Employees are experimenting with publicly available Gen AI tools. Teams are spinning up low-code automations on their own. SaaS providers are quietly embedding AI into existing products. Developers are plugging AI services directly into workflows, often without pausing to consider what that exposure means.

The result is a lack of visibility into:

  • What AI tools are being used
  • What data those tools can access
  • Where prompts and outputs are going
  • Which AI agents are interacting with enterprise systems

The SVP of Cybersecurity at a real estate investment trust described the shift: “Before, I was worried about someone sending data erroneously to their personal email. Now we have all these agents online that people are utilizing, and we’re looking at those vectors as well.” For security teams, this means operating without a complete view of how AI is being used, what it can access, and where risk may already be emerging.

4. Built-in guardrails are not enough

Organizations often assume that native AI guardrails or provider-level controls are sufficient to manage AI risk. But securing AI requires ongoing visibility, oversight, and governance, not just controls configured at deployment. "It’s a misconception that adopting AI is going to solve all your problems,” warns a global financial services CISO.

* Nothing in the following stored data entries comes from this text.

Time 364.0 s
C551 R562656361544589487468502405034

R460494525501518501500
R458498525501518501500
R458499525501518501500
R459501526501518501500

Security leaders are increasingly recognizing the limitations of these controls as:

  • Fragmented and difficult to enforce consistently across multiple AI systems, workflows, and environments
  • Ambiguous in terms of accountability due to shared responsibility for AI governance between IT, security, developers, business teams, and third-party providers
  • Limited in end-to-end oversight, leaving gaps that stretch from the initial prompt all the way through to the downstream impact of an agent's actions

Securing AI demands more than simple prompt filtering or static policy enforcement. It requires understanding intent, behavior, and context across both human and AI activity.

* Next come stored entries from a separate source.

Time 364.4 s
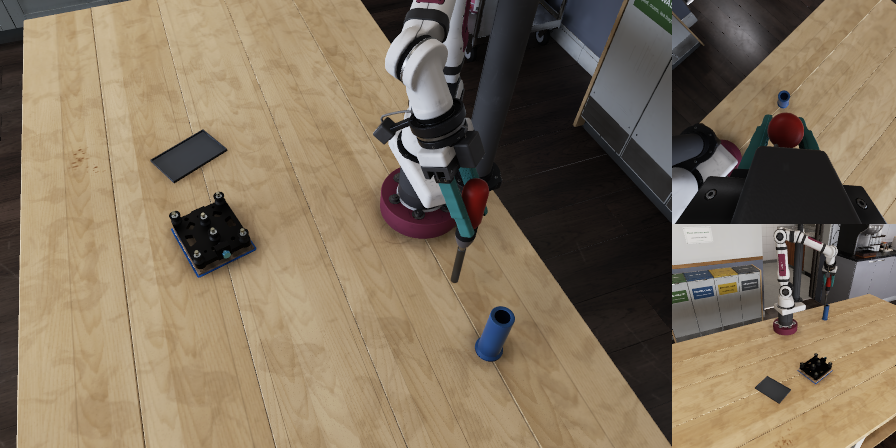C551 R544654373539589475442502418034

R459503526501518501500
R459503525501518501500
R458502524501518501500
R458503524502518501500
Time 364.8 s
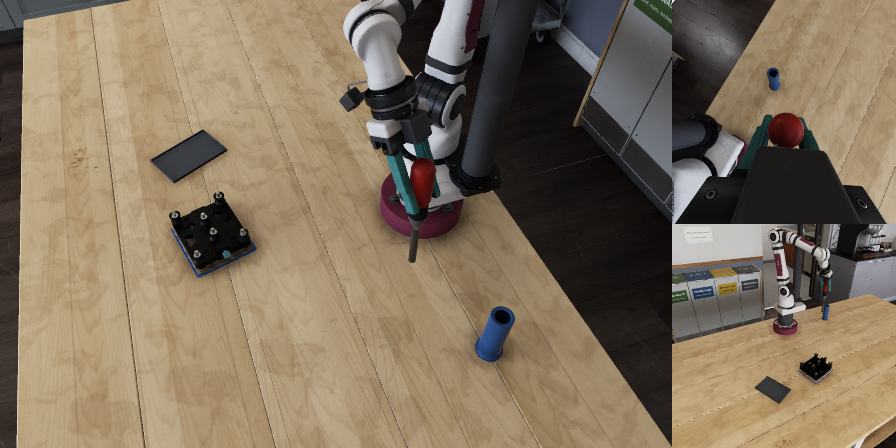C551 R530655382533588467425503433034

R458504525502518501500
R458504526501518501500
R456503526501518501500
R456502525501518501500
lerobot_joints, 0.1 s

The next phase of cybersecurity: securing AI

To safely and responsibly adopt AI at scale, organizations need a new operational model for cybersecurity that’s capable of:

• Understanding AI behavior

• Identifying risk in real time

• Maintaining governance without slowing innovation

The CSO of a $10 billion municipal utility organization described the challenge with precision: “We have to move at the speed of innovation and risk, because both are accelerating faster than ever.”

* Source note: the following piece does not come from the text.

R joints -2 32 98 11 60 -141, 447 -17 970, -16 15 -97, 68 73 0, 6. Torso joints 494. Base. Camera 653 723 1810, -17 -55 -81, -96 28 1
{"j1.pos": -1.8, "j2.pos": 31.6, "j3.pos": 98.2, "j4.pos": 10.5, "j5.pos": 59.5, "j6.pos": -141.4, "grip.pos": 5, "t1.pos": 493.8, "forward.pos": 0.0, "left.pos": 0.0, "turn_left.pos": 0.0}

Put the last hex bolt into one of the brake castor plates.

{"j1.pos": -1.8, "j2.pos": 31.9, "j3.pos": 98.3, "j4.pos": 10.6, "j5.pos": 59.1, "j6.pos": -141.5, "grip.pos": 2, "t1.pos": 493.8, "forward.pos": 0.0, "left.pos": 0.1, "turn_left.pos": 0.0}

Embrace AI with confidence with Darktrace / SECURE AI

Darktrace has introduced Darktrace / SECURE AI™, a new product within the Darktrace ActiveAI Security Platform™  ,designed to provide enterprise-wide security for AI by applying industry leading behavioral analysis to how prompts, agents, and AI systems are used.

Darktrace / SECURE AITM delivers real-time visibility and control across Enterprise and SaaS GenAI prompts, AI agent identities, development and production environments, and Shadow AI - detecting even subtle misuse, misconfiguration, and drift that traditional, rule-based controls simply do not understand. By interpreting context and intent across humans and machines, Darktrace enables organizations to adopt AI at scale without introducing unmanaged risk

What makes this possible is Darktrace’s decade-long maturity and expertise in behavioral understanding and AI-native cybersecurity. Achieved with Self-Learning AI that has been proven across more than 10,000 organizations, Darktrace understands what “normal” looks like for a business, across its users, systems, and now AI, so that meaningful deviations can be detected and acted on before they become incidents.

With one CISO describing Darktrace’s Self-Learning AI as “a leap forward compared to other tools” and another as a “force multiplier,” the technology can interpret ambiguous interactions, understand how access accumulates over time, and recognize when behavior, human or machine, begins to drift.

“Strategically, we’re looking to gain more visibility into how AI is operating across the environment and achieve greater control over what AI should be allowed to access and do,” shared the CISO at a private fund administrator.  

“What I’ve seen from Darktrace / SECURE AI is extremely promising. I have tremendous confidence in Darktrace’s vision for where this is headed and its ability to execute on this new solution.”